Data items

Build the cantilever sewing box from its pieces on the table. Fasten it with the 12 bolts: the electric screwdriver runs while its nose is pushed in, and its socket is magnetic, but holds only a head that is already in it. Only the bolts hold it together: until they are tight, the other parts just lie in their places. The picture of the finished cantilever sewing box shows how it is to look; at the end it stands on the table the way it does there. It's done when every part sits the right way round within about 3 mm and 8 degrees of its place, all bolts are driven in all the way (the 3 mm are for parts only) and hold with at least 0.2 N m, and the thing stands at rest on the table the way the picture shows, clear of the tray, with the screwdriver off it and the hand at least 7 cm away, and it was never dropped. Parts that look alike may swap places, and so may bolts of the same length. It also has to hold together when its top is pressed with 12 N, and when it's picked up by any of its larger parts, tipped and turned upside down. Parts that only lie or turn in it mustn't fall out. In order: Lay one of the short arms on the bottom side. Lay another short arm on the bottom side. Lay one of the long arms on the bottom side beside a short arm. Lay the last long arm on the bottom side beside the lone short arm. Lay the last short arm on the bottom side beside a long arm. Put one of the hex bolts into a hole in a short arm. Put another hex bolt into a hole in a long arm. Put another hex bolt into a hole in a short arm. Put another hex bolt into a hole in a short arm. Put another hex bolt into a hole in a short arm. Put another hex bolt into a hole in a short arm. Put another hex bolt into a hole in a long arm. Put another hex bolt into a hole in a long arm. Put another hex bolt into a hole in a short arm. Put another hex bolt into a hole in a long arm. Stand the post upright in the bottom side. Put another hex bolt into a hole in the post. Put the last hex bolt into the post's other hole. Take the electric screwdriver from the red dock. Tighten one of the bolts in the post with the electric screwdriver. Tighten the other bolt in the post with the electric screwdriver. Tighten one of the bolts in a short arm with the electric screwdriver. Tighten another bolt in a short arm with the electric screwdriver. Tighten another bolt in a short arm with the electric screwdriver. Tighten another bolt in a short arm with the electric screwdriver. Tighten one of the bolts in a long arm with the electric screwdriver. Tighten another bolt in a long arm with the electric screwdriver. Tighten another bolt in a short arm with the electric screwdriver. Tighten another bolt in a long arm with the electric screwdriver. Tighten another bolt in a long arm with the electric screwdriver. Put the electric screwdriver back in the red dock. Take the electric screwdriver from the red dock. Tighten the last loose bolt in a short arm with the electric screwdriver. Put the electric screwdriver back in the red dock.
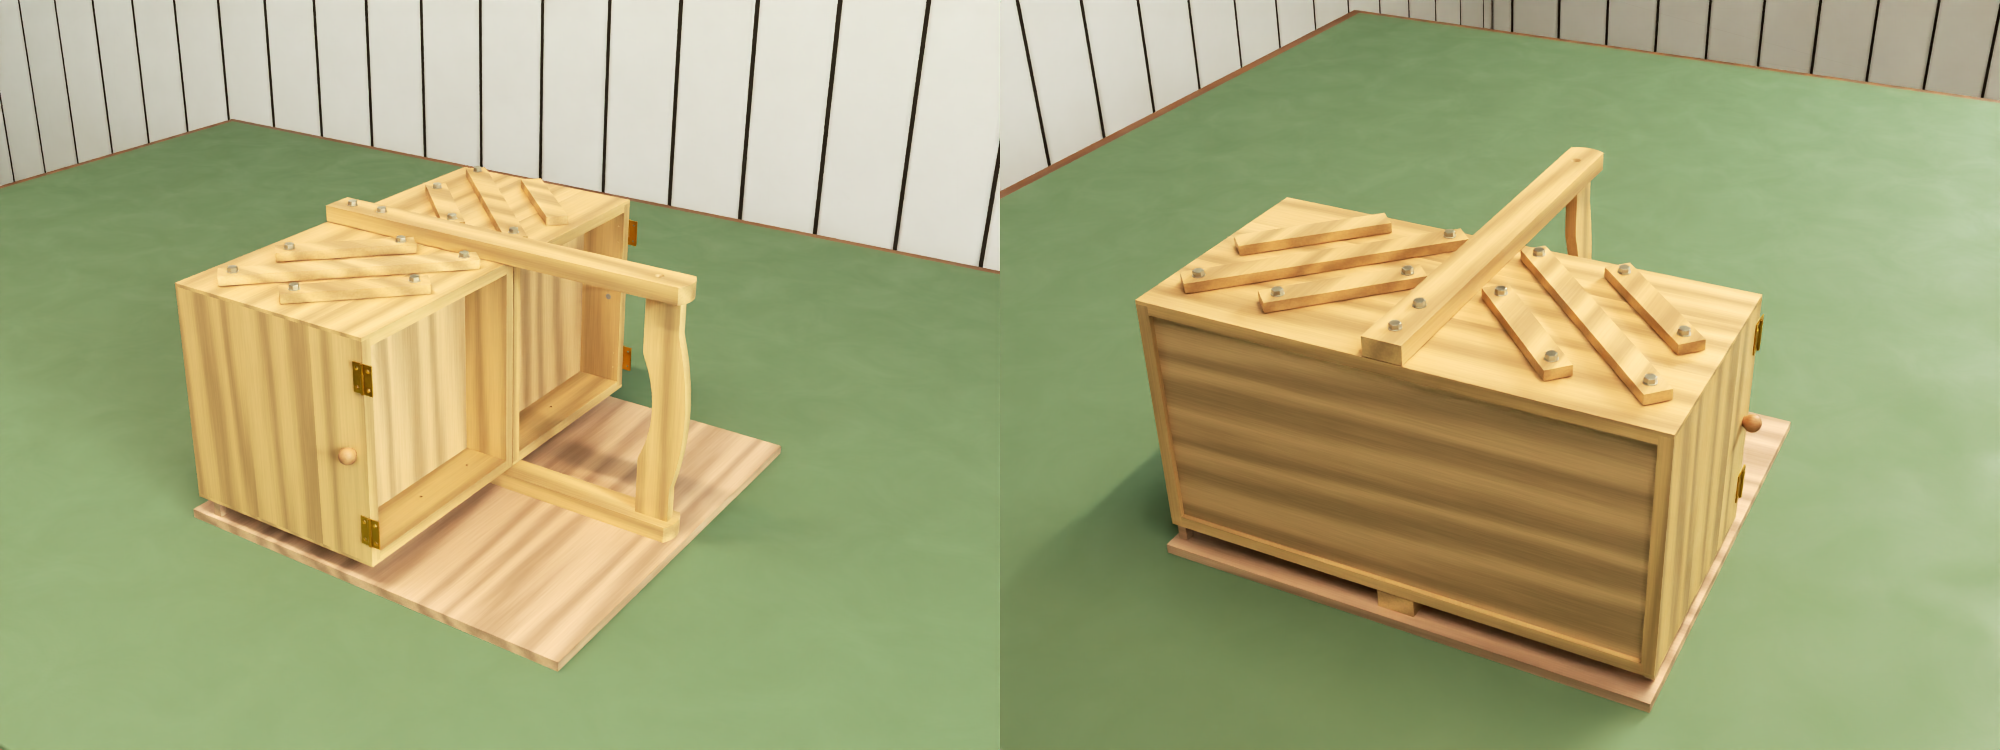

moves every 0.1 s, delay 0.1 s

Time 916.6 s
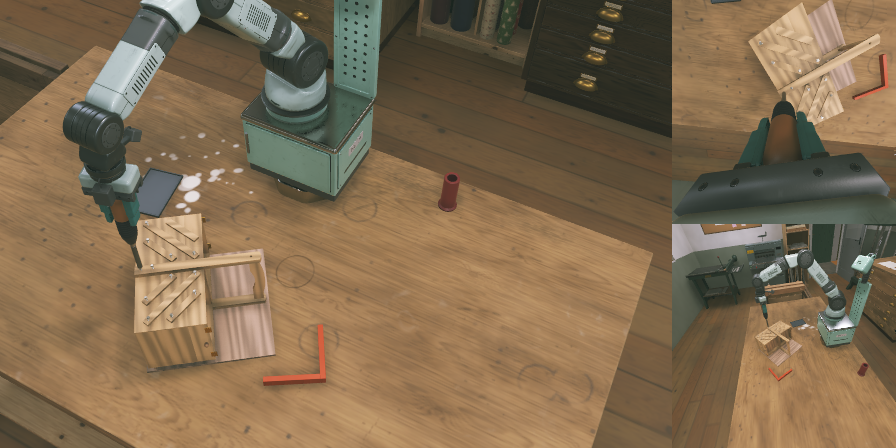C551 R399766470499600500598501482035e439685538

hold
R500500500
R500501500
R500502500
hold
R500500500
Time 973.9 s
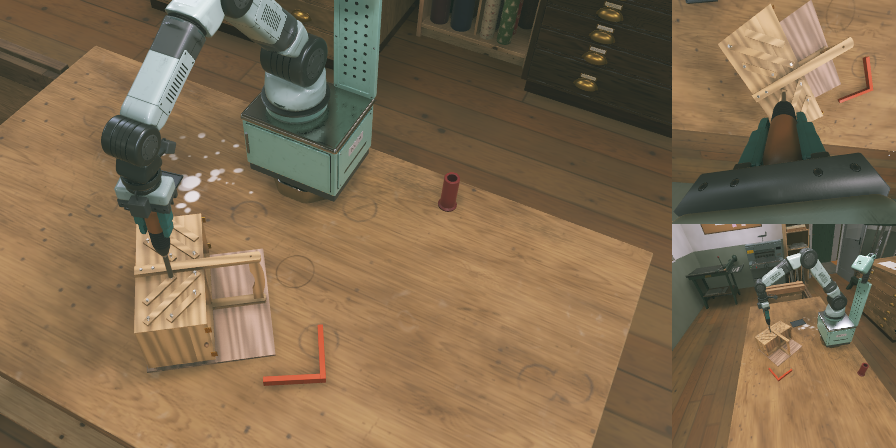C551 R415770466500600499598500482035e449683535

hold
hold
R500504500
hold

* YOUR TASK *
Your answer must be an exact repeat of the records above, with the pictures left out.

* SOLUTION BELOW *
Build the cantilever sewing box from its pieces on the table. Fasten it with the 12 bolts: the electric screwdriver runs while its nose is pushed in, and its socket is magnetic, but holds only a head that is already in it. Only the bolts hold it together: until they are tight, the other parts just lie in their places. The picture of the finished cantilever sewing box shows how it is to look; at the end it stands on the table the way it does there. It's done when every part sits the right way round within about 3 mm and 8 degrees of its place, all bolts are driven in all the way (the 3 mm are for parts only) and hold with at least 0.2 N m, and the thing stands at rest on the table the way the picture shows, clear of the tray, with the screwdriver off it and the hand at least 7 cm away, and it was never dropped. Parts that look alike may swap places, and so may bolts of the same length. It also has to hold together when its top is pressed with 12 N, and when it's picked up by any of its larger parts, tipped and turned upside down. Parts that only lie or turn in it mustn't fall out. In order: Lay one of the short arms on the bottom side. Lay another short arm on the bottom side. Lay one of the long arms on the bottom side beside a short arm. Lay the last long arm on the bottom side beside the lone short arm. Lay the last short arm on the bottom side beside a long arm. Put one of the hex bolts into a hole in a short arm. Put another hex bolt into a hole in a long arm. Put another hex bolt into a hole in a short arm. Put another hex bolt into a hole in a short arm. Put another hex bolt into a hole in a short arm. Put another hex bolt into a hole in a short arm. Put another hex bolt into a hole in a long arm. Put another hex bolt into a hole in a long arm. Put another hex bolt into a hole in a short arm. Put another hex bolt into a hole in a long arm. Stand the post upright in the bottom side. Put another hex bolt into a hole in the post. Put the last hex bolt into the post's other hole. Take the electric screwdriver from the red dock. Tighten one of the bolts in the post with the electric screwdriver. Tighten the other bolt in the post with the electric screwdriver. Tighten one of the bolts in a short arm with the electric screwdriver. Tighten another bolt in a short arm with the electric screwdriver. Tighten another bolt in a short arm with the electric screwdriver. Tighten another bolt in a short arm with the electric screwdriver. Tighten one of the bolts in a long arm with the electric screwdriver. Tighten another bolt in a long arm with the electric screwdriver. Tighten another bolt in a short arm with the electric screwdriver. Tighten another bolt in a long arm with the electric screwdriver. Tighten another bolt in a long arm with the electric screwdriver. Put the electric screwdriver back in the red dock. Take the electric screwdriver from the red dock. Tighten the last loose bolt in a short arm with the electric screwdriver. Put the electric screwdriver back in the red dock.

moves every 0.1 s, delay 0.1 s

Time 916.6 s
C551 R399766470499600500598501482035e439685538

hold
R500500500
R500501500
R500502500
hold
R500500500
Time 973.9 s
C551 R415770466500600499598500482035e449683535

hold
hold
R500504500
hold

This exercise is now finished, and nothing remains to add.